Am J Physiol Lung Cell Mol Physiol 2011 Sep 1;301(3):L327-33. Epub 2011 Jul 1.
Division of Pulmonary Allergy, and Critical Care Medicine, Department of Medicine, Duke University Medical Center, Durham, NC 27710, USA.
Inducible nitric oxide synthase (NOS2) expression is increased in the airway epithelium in acute inflammatory disorders although the physiological impact remains unclear. We have previously shown that NOS2 inhibits NF-κB (p50-p65) activation in respiratory epithelial cells by inducing S-nitrosylation of the p65 monomer (SNO-p65).

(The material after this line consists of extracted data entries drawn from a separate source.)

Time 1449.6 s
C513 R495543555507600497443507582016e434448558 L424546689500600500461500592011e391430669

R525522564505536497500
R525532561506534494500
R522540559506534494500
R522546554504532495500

In addition, we have demonstrated that mouse lung SNO-p65 levels are acutely depleted in a lipopolysaccharide (LPS) model of lung injury and that augmenting SNO-p65 levels before LPS treatment results in decreased airway epithelial NF-κB activation, airway inflammation, and lung injury. We now show that aerosolized LPS induces NOS2 expression in the respiratory epithelium concomitant with an increase in lung SNO-p65 levels and a decrease in airway NF-κB activity. Genetic deletion of NOS2 results in an absence of SNO-p65 formation, persistent NF-κB activity in the respiratory epithelium, and prolonged airway inflammation. These results indicate that a primary function of LPS-induced NOS2 expression in the respiratory epithelium is to modulate the inflammatory response through deactivation of NF-κB via S-nitrosylation of p65, thereby counteracting the initial stimulus-coupled denitrosylation.